—Kadish taught science at a Hebrew high school in Kovno before the war.
—The first violent attacks against Kovno’s Jews in 1941 moved Kadish, an avid amateur photographer, to document their ordeals.
—At great risk he secretly photographed ghetto life, sometimes even snapping pictures with a hidden camera through the buttonhole of his overcoat.
Before World War II
George Kadish was born Zvi (Hirsh) Kadushin in Raseiniai, Lithuania, in 1910. After attending the local Hebrew school, he moved with his family to Kovno. At the Aleksotas University, located in one of Kovno's suburbs, he studied engineering in preparation for a teaching career and joined the rightist Zionist movement called Betar. In the years before the war, he taught mathematics, science, and electronics at a local Hebrew high school.
His avocational interests, however, would have the most significant impact on his and others' lives. He started developing his interests in photography and began building his own cameras, including one designed for use on his trouser belt.
In the Kovno Ghetto
The Kovno ghetto had two parts, called the "small" and "large" ghetto, separated by Paneriu Street. Each ghetto was enclosed by barbed wire and closely guarded. Both were overcrowded, with each person allocated less than ten square feet of living space. The Germans continually reduced the ghetto's size, forcing Jews to relocate several times. The Germans destroyed the small ghetto on October 4, 1941, and killed almost all of its inhabitants at the Ninth Fort. Later that same month, on October 29, 1941, the Germans staged what became known as the "Great Action." In a single day, they shot 9,200 Jews at the Ninth Fort.
Kadish took every opportunity possible to document day-to-day life in the Kovno ghetto and, after his escape in 1944, the ghetto’s final days. The results constitute one of the most significant photographic records of ghetto life during the Holocaust era. Photographing life in the Kovno ghetto was an extremely risky venture. The Germans strictly prohibited it, and as with all defiant acts, they did not hesitate to murder offenders.
Acquiring and developing film secretly outside the ghetto were just as perilous as using hidden cameras inside. Kadish received orders to work as an engineer repairing x-ray machines for the German occupation forces in the city of Kovno. Once in the city, he discovered opportunities to barter for film and other necessary supplies. He developed his negatives at the German military hospital, using the same chemicals he used to develop x-ray film, and succeeded in smuggling them out in sets of crutches.
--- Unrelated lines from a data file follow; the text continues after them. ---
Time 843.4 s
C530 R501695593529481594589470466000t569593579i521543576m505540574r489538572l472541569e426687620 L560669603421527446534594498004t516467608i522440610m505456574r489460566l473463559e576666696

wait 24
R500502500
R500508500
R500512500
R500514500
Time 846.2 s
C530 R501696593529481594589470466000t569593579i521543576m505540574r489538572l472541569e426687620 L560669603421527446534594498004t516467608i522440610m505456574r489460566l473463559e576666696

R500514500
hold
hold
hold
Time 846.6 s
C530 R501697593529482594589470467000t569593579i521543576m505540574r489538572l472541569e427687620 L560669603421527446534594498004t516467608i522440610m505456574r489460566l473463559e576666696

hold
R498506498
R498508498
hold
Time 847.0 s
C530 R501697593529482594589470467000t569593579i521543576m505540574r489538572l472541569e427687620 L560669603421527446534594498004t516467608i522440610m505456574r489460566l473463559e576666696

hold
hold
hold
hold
The subjects of Kadish’s photographic portraits were varied, but he seemed especially interested in capturing the reality of the ghetto’s daily life. In June 1941, witnessing the brutality of the initial pogroms, he photographed the Yiddish word Nekoma (“Revenge”) found scrawled in blood on the door of a murdered Jew’s apartment.
Camera in hand, or whenever necessary, placed to record subjects through a buttonhole of his overcoat, he photographed Jews humiliated and tormented by Lithuanian and German guards in search for smuggled food, Jews dragging their belongings from one place to another on sleds or carts, Jews concentrated in forced work brigades, and so forth. Kadish also recorded the new regimen of regulated daily activities at the Ältestenrat’s (as the Jewish council in Kovno was known) food gardens and in schools, orphanages, and workshops. In addition to depicting the severe conditions of ghetto life, he had an insider’s eye for portraiture, the desolation of deserted streets, and the intimacy of informal, improvised gatherings.
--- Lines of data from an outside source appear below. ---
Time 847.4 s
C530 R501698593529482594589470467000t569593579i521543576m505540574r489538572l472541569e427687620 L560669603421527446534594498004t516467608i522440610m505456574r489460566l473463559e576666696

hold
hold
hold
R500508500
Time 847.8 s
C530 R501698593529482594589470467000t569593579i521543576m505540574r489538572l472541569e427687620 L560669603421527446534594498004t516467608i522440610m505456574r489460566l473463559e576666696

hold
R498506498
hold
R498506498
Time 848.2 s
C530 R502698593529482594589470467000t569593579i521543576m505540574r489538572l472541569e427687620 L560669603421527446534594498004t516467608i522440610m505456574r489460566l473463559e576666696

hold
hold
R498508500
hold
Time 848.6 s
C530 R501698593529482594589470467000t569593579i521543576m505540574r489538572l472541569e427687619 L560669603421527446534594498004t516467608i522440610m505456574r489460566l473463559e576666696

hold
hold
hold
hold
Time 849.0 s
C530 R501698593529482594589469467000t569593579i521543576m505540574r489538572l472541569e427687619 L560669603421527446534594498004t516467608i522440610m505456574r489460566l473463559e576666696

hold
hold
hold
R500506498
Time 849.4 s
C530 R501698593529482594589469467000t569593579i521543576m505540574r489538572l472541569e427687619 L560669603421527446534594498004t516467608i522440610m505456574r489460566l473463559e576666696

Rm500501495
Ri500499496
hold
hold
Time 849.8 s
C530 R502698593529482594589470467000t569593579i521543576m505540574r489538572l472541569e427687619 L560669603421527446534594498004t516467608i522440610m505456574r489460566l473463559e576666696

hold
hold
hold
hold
Among Kadish’s last photographs from inside the ghetto are those recording the deportation of ghetto prisoners to work camps in Estonia. In July 1944, after escaping from the ghetto, across the river, he photographed the ghetto’s liquidation. Once the Germans fled, he returned to photograph the ghetto in ruins and the small groups who had survived the final days in hiding.
Saving the Collection
Kadish recognized early on the danger of losing his precious collection. He enlisted the assistance of Yehuda Zupowitz, a high-ranking officer in the ghetto’s Jewish police, to help hide his negatives and prints. Zupowitz never revealed his knowledge of Kadish’s work or the location of his collection, even during the “Police Action” of March 27, 1944, when Zupowitz was tortured and killed at the Ninth Fort prison. Kadish retrieved his collection of photographic negatives upon his return to the destroyed ghetto.
After Germany’s surrender on May 8, 1945, Kadish left Lithuania for Germany with his extraordinary documentary trove. In the American zone of occupied Germany, he mounted exhibitions of his photographs for survivors residing in displaced persons camps. Since then, several museums, including New York’s Jewish Museum, have formally exhibited his work.